Before we can talk specifically about passkeys, we need to talk about another protocol called WebAuthn (also known as FIDO2). Passkeys are a specification that is built on top of WebAuthn. WebAuthn allows for public key cryptography to replace passwords. We use some sort of security device, such as a hardware key or Trusted Platform Module (TPM), to create private and public keys.

The public key is for anyone to use. The private key, however, cannot be removed from the device that generated it. This was one of the issues with WebAuthn; if you lose the device, you lose access.

Passkeys solves this by providing a cloud sync of your credentials. In other words, what you generate on your computer can now also be used on your phone (though confusingly, there are single-device credentials too).

Currently, at the time of writing, only iOS, macOS, and Android provide full support for cloud-synced passkeys, and even then, they are limited by the browser being used. Google and Apple provide an interface for syncing via their Google Password Manager and Apple iCloud Keychain services, respectively.

How do passkeys replace passwords?

In public key cryptography, you can perform what is known as signing. Signing takes a piece of data and then runs it through a signing algorithm with the private key, where it can then be verified with the public key.

Anyone can generate a public key pair, and it’s not attributable to any person since any person could have generated it in the first place. What makes it useful is that only data signed with the private key can be verified with the public key. That’s the portion that replaces a password — a server stores the public key, and we sign in by verifying that we have the other half (e.g. private key), by signing a random challenge.

As an added benefit, since we’re storing the user’s public keys within a database, there is no longer concern with password breaches affecting millions of users. This reduces phishing, breaches, and a slew of other security issues that our password-dependent world currently faces. If a database is breached, all that’s stored in the user’s public keys, making it virtually useless to an attacker.

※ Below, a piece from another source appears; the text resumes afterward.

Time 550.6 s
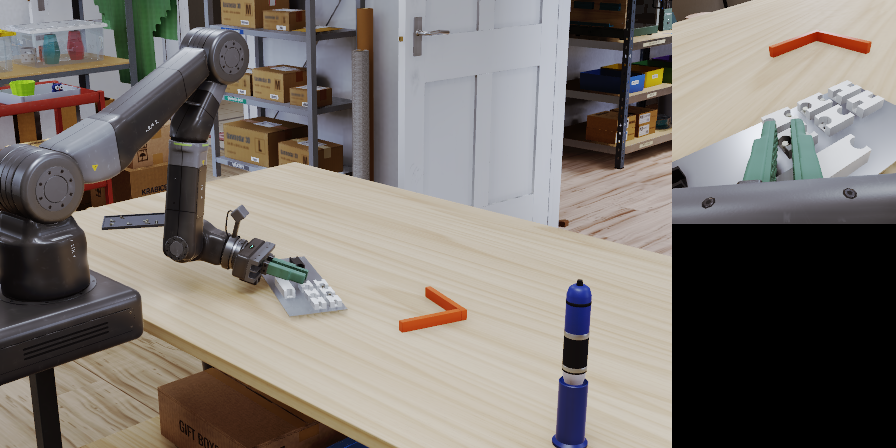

No more forgotten emails and their associated passwords, either! The browser will remember which credentials you used for which website — all you need to do is make a couple of clicks, and you’re logged in. You can provide a secondary means of verification to use the passkey, such as biometrics or a pin, but those are still much faster than the passwords of yesteryear.

More about cryptography

Public key cryptography involves having a private and a public key (known as a key pair). The keys are generated together and have separate uses. For example, the private key is intended to be kept secret, and the public key is intended for whomever you want to exchange messages with.

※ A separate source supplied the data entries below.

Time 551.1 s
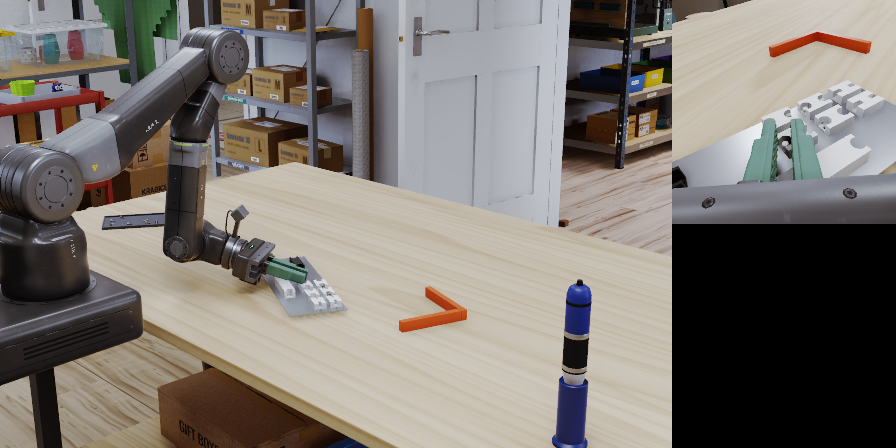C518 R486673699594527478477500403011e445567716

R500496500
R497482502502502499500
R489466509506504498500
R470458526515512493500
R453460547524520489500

When it comes to encrypting and decrypting a message, the recipient’s public key is used to encrypt a message so that only the recipient’s private key can decrypt the message. In security parlance, this is known as “providing confidentiality”. However, this doesn’t provide proof that the sender is who they say they are, as anyone can potentially use a public key to send someone an encrypted message.

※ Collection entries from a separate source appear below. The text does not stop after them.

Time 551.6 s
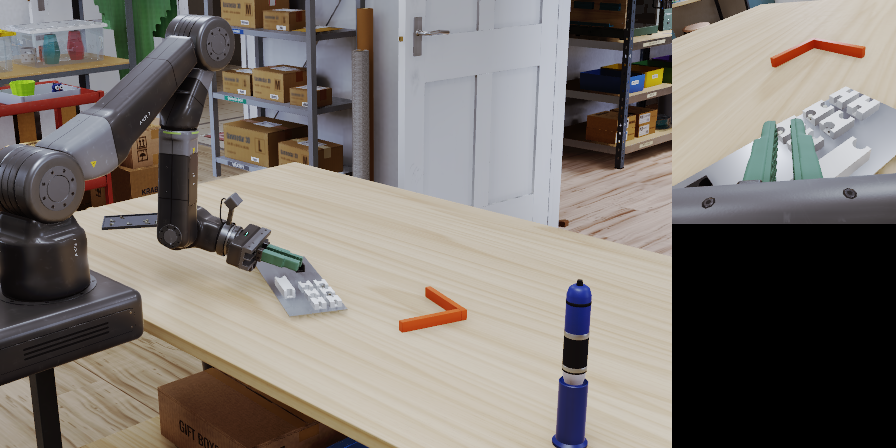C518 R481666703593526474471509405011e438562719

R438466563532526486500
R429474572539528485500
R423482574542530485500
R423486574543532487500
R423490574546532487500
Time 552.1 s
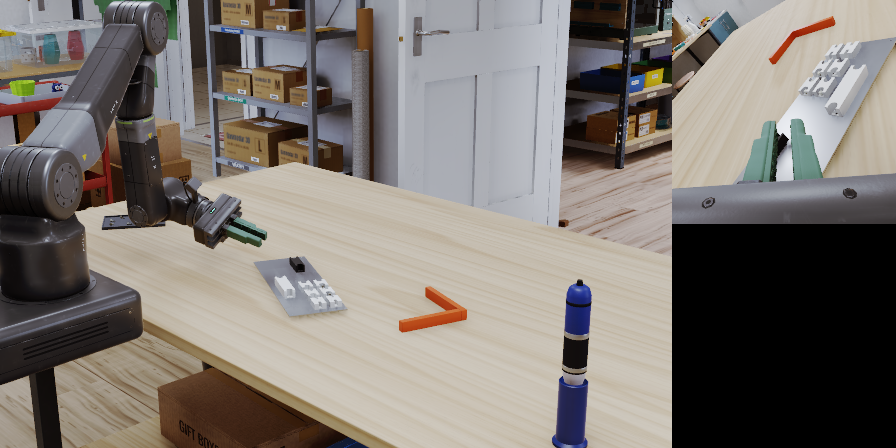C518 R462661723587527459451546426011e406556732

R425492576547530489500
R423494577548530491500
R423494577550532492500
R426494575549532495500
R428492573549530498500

There are cases where we need to verify that a message did indeed come from its sender. In these cases, we use signing and signature verification to ensure that the sender is who they say they are (also known as authenticity). In public key (also called asymmetric) cryptography, this is generally done by signing the hash of a message, so that only the public key can correctly verify it. The hash and the sender’s private key produce a signature after running it through an algorithm, and then anyone can verify the message came from the sender with the sender’s public key.

How do we access passkeys?

To access passkeys, we first need to generate and store them somewhere. Some of this functionality can be provided with an authenticator. An authenticator is any hardware or software-backed device that provides the ability for cryptographic key generation. Think of those one-time passwords you get from Google Authenticator1Password, or LastPass, among others.

For example, a software authenticator can use the Trusted Platform Module (TPM) or secure enclave of a device to create credentials. The credentials can be then stored remotely and synced across devices e.g. passkeys. A hardware authenticator would be something like a YubiKey, which can generate and store keys on the device itself.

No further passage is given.